The University of Toronto has recently launched a $1.8-million fundraising campaign to renovate the storied coach house and to revitalize the McLuhan Program in Culture and Technology. “It’s a very small building but a historic one, and any renovation has to take care of its heritage,” says Seamus Ross, dean of the Faculty of Information, which oversees the program. “We want to draw students back into the space, to bring it alive again.”
To that end, this fall the university is reintroducing the wide-ranging Monday night seminars that were a fixture in McLuhan’s day. “There was a speaker, a moderator and a commentator on each topic – a framework that we’re working with,” Ross says. The coach house will also serve as a key venue in the event U of T has scheduled for November to consider McLuhan’s work and legacy, titled “McLuhan 100: Then, Now, Next – International Conference and DEW Line Festival.”
Throughout the fall, the Faculty of Information will also be looking into offering a new concentration in culture and technology as part of its master of information degree. “The university has a rich legacy in communications and media [and hopes to build] on the scholarship of Harold Innis and McLuhan,” Ross says. He believes the program will be distinct from offerings in the same field at other universities by focusing less on communication technologies per se, and more on how these technologies are reshaping our culture and being reshaped by it.
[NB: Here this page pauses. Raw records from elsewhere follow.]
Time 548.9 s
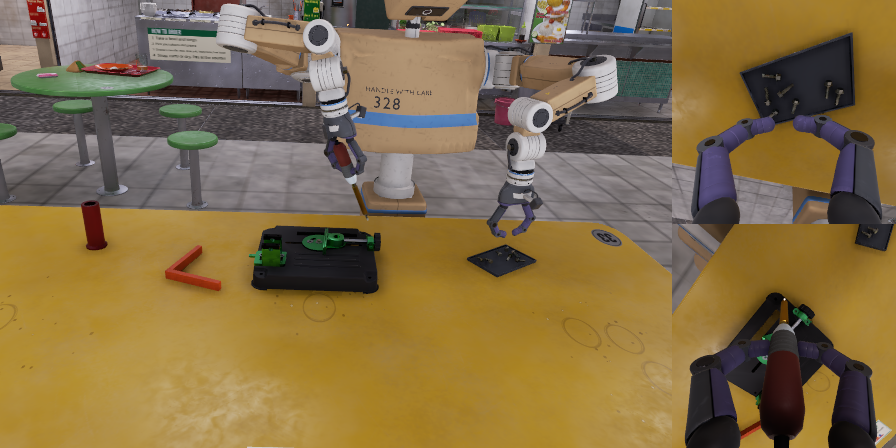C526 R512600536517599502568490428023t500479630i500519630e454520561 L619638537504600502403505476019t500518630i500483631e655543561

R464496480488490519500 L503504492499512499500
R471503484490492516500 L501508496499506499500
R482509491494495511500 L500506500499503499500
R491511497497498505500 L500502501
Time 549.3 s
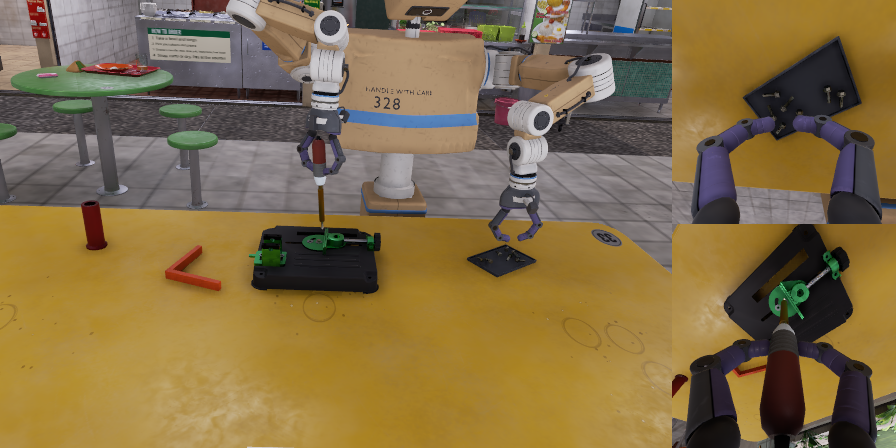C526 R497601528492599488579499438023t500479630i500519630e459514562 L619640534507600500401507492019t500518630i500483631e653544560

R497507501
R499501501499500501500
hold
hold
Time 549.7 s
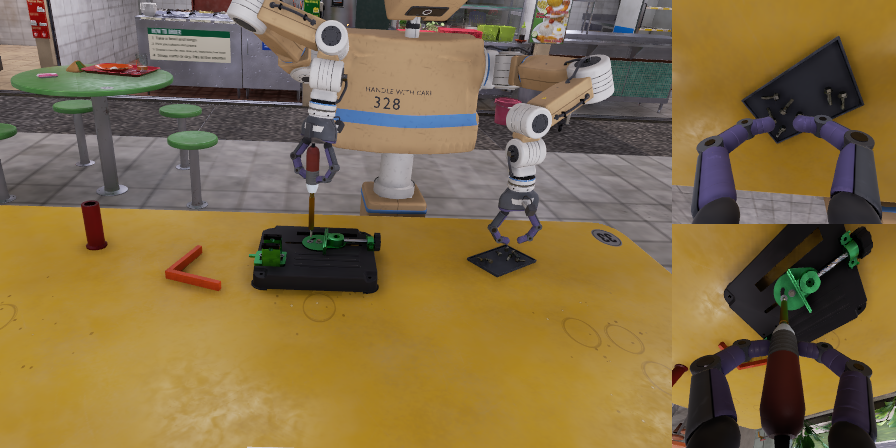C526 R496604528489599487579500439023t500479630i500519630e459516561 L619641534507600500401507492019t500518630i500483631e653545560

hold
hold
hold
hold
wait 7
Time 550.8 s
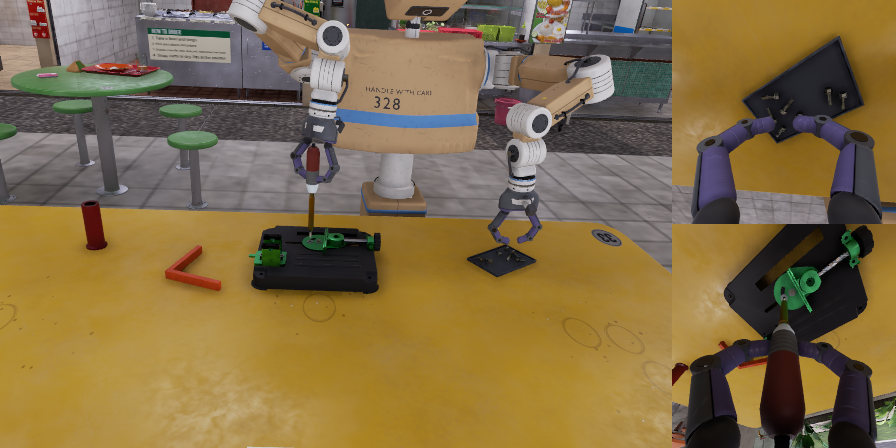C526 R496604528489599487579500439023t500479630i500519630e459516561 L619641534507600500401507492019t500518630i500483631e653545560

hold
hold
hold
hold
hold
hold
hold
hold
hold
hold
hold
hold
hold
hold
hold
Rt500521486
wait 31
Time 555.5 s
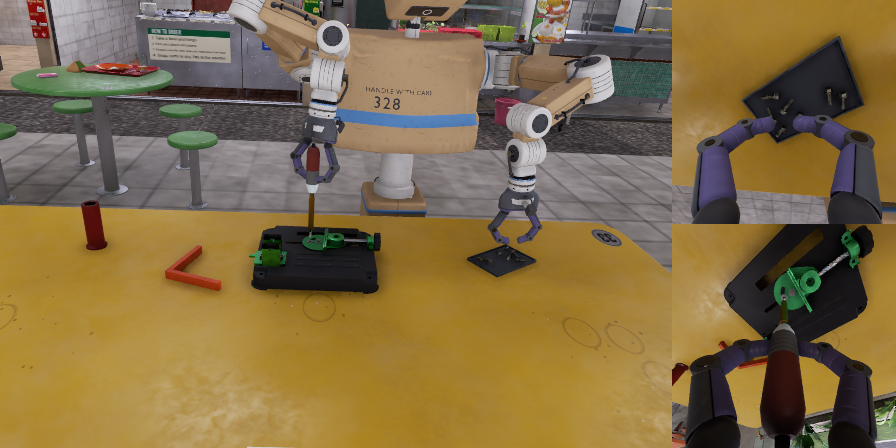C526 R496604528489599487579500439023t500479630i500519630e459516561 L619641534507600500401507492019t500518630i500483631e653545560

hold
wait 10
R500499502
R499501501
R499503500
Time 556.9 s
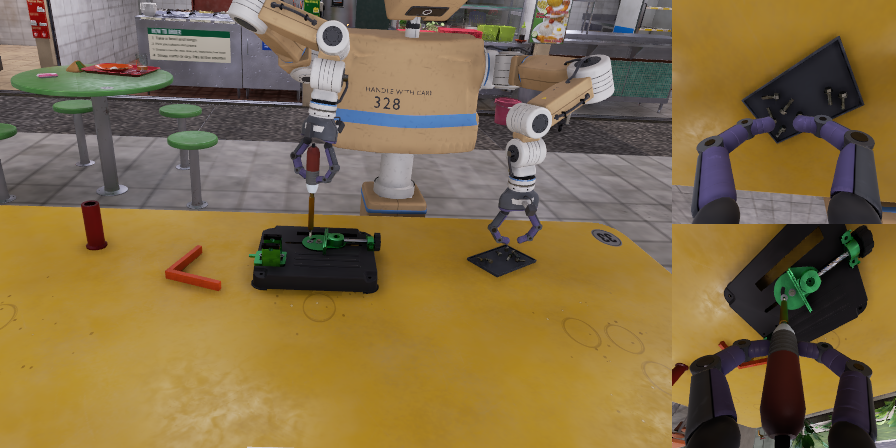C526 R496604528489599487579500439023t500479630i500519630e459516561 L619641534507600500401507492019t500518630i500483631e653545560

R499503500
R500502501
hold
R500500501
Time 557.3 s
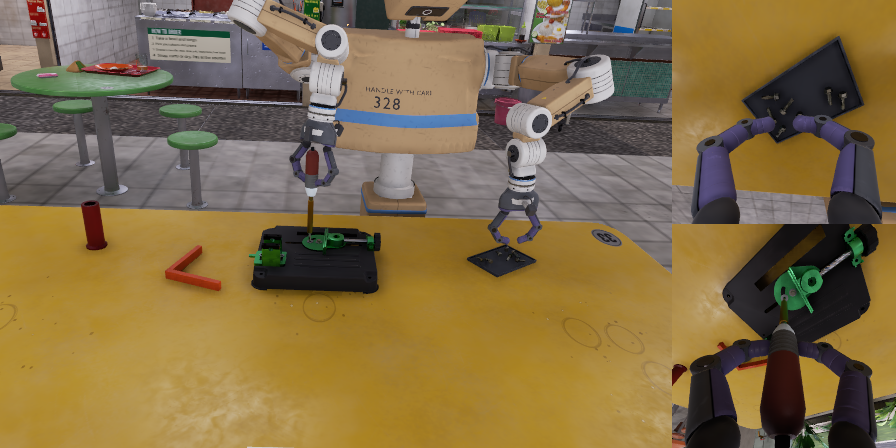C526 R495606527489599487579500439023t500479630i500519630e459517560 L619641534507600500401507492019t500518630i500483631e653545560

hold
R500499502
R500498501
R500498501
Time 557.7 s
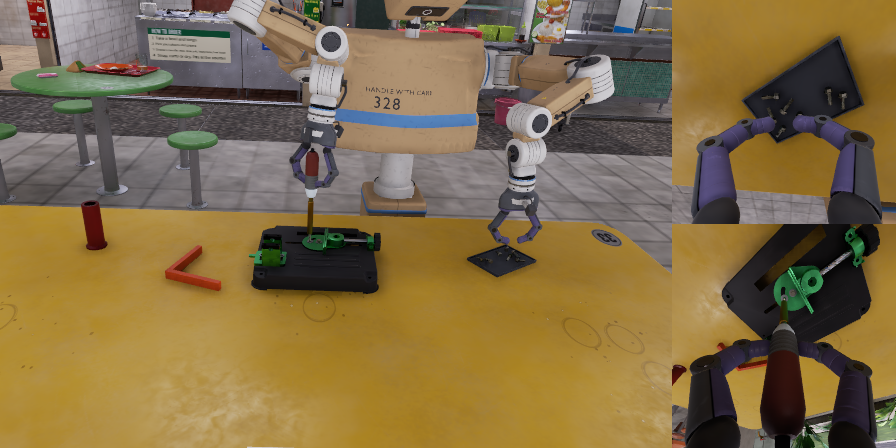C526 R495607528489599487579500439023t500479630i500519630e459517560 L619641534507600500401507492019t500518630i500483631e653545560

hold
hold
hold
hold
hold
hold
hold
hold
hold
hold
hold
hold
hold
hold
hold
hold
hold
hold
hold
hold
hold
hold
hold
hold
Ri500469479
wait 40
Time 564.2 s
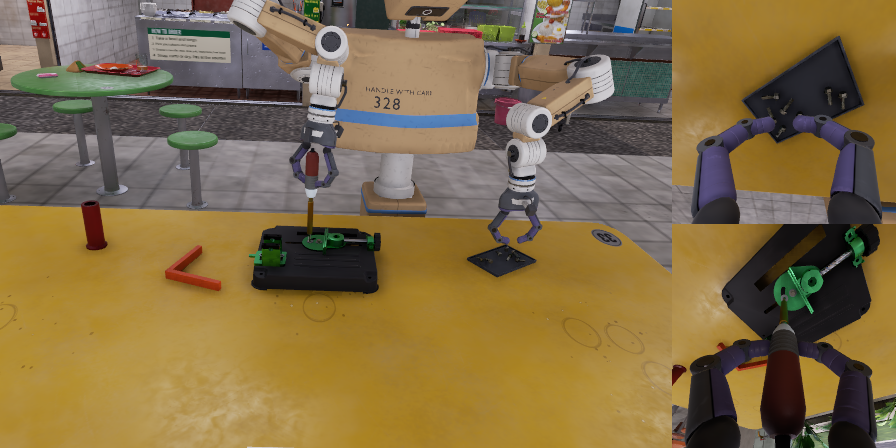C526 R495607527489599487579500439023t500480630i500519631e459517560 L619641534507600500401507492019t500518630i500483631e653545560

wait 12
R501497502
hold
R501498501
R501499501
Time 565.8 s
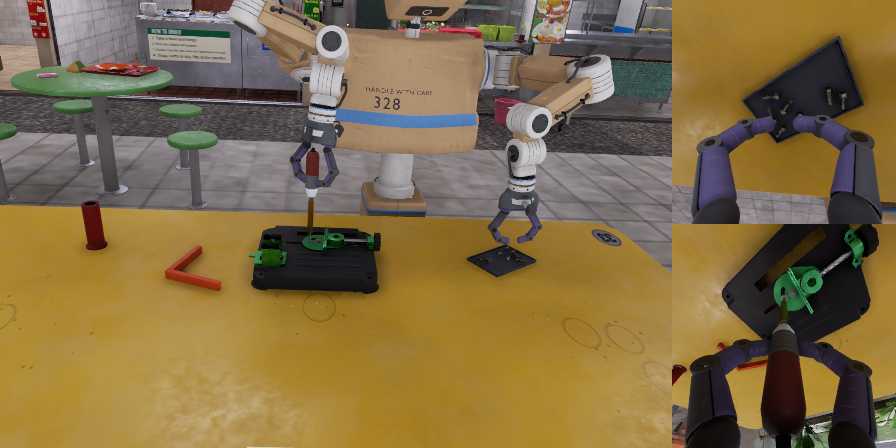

To make the coach house a more suitable venue for classes about media and technology, it will be equipped with virtual conferencing capacities, enabling people to participate in seminars from anywhere in the world. Multimedia arts installations are also part of an ongoing plan to reanimate the space. As part of last year’s Scotiabank Contact Photography Festival, David Rokeby and Lewis Kaye displayed video of McLuhan through a ground-floor window of the coach house that was visible and audible to passers-by. And for this year’s Contact, photographer Robert Bean lined its walls with McLuhan-themed pictures. “The first one drew people to the outside of the building, the next one drew them in,” says Ross. “We want the coach house to become a global nerve centre for discussions around communication and digital media. Just as it was in McLuhan’s day.”